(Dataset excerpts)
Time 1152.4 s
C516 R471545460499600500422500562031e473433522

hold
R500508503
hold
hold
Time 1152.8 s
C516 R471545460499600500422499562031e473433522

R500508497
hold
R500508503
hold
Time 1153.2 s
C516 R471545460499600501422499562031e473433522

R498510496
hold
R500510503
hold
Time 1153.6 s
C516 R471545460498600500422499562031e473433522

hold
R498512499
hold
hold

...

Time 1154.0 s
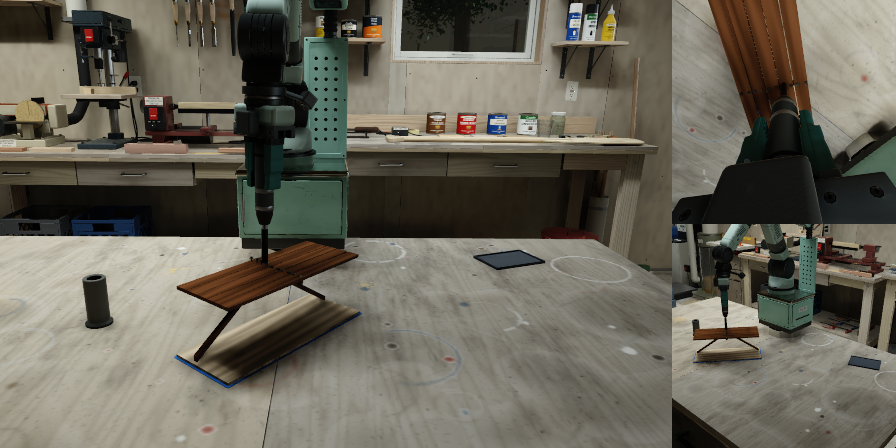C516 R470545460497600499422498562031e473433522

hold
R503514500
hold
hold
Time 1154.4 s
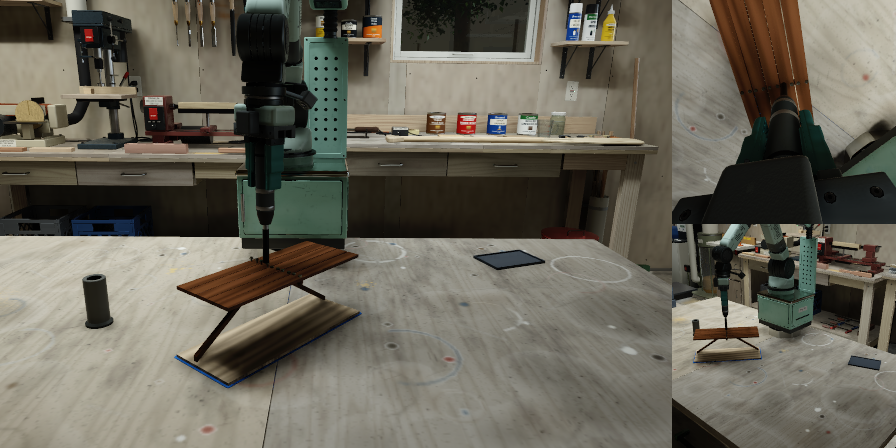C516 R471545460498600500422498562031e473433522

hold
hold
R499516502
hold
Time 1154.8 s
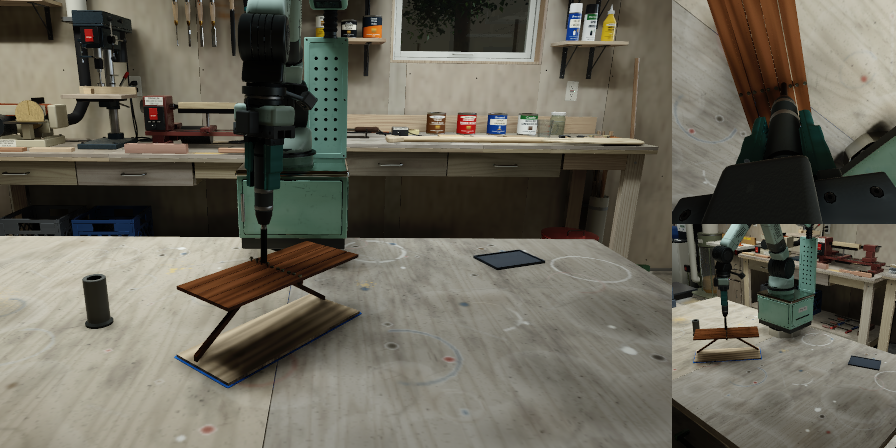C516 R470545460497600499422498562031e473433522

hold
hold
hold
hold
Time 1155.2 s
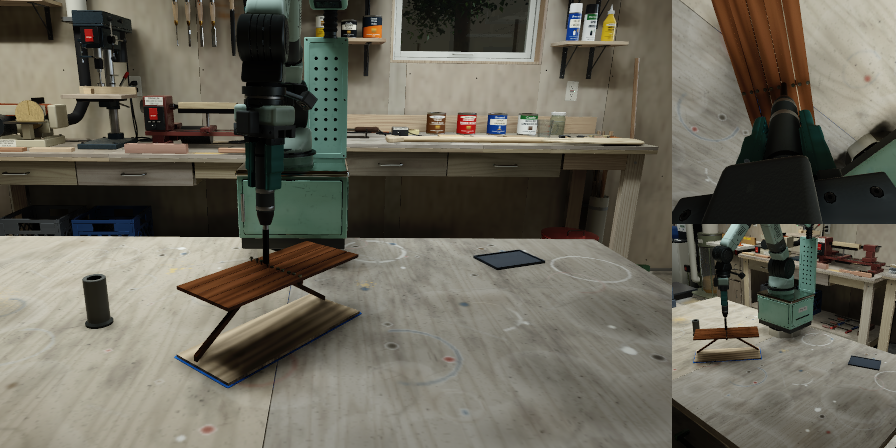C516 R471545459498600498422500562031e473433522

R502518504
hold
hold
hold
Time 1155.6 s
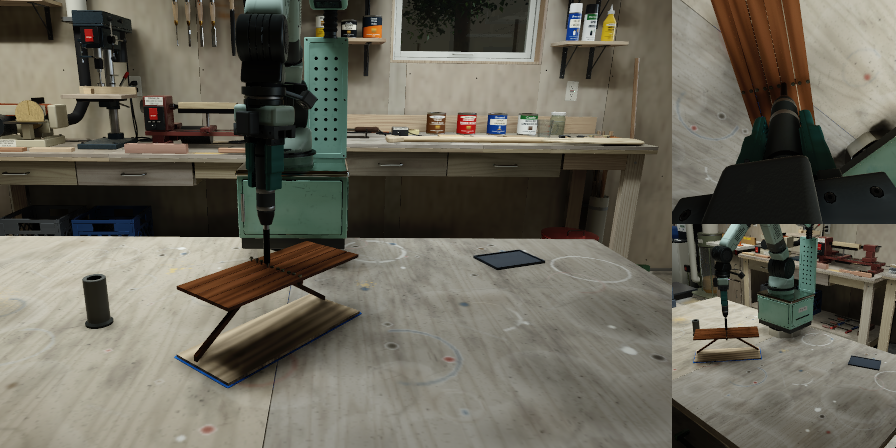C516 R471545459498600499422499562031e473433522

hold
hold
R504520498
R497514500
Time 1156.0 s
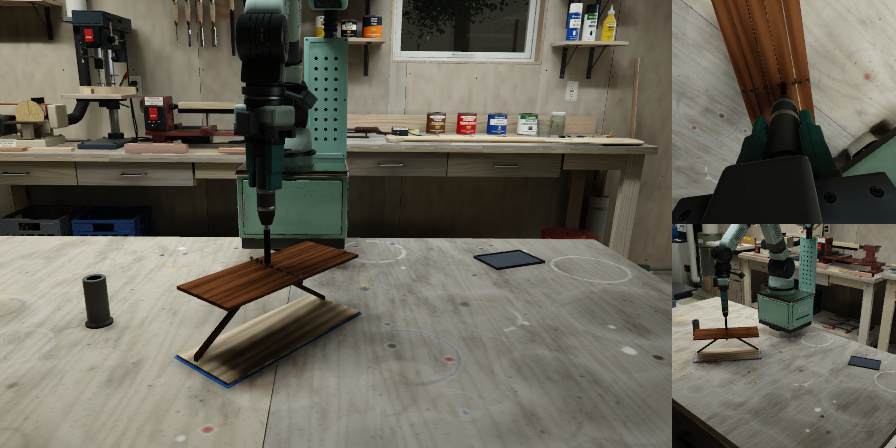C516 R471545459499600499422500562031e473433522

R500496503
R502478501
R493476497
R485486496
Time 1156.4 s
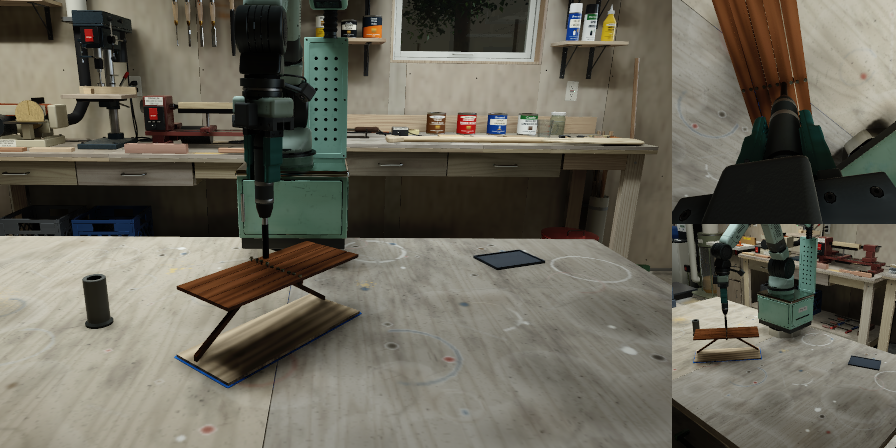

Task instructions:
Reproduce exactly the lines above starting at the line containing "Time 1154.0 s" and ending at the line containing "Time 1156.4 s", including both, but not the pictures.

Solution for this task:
Time 1154.0 s
C516 R470545460497600499422498562031e473433522

hold
R503514500
hold
hold
Time 1154.4 s
C516 R471545460498600500422498562031e473433522

hold
hold
R499516502
hold
Time 1154.8 s
C516 R470545460497600499422498562031e473433522

hold
hold
hold
hold
Time 1155.2 s
C516 R471545459498600498422500562031e473433522

R502518504
hold
hold
hold
Time 1155.6 s
C516 R471545459498600499422499562031e473433522

hold
hold
R504520498
R497514500
Time 1156.0 s
C516 R471545459499600499422500562031e473433522

R500496503
R502478501
R493476497
R485486496
Time 1156.4 s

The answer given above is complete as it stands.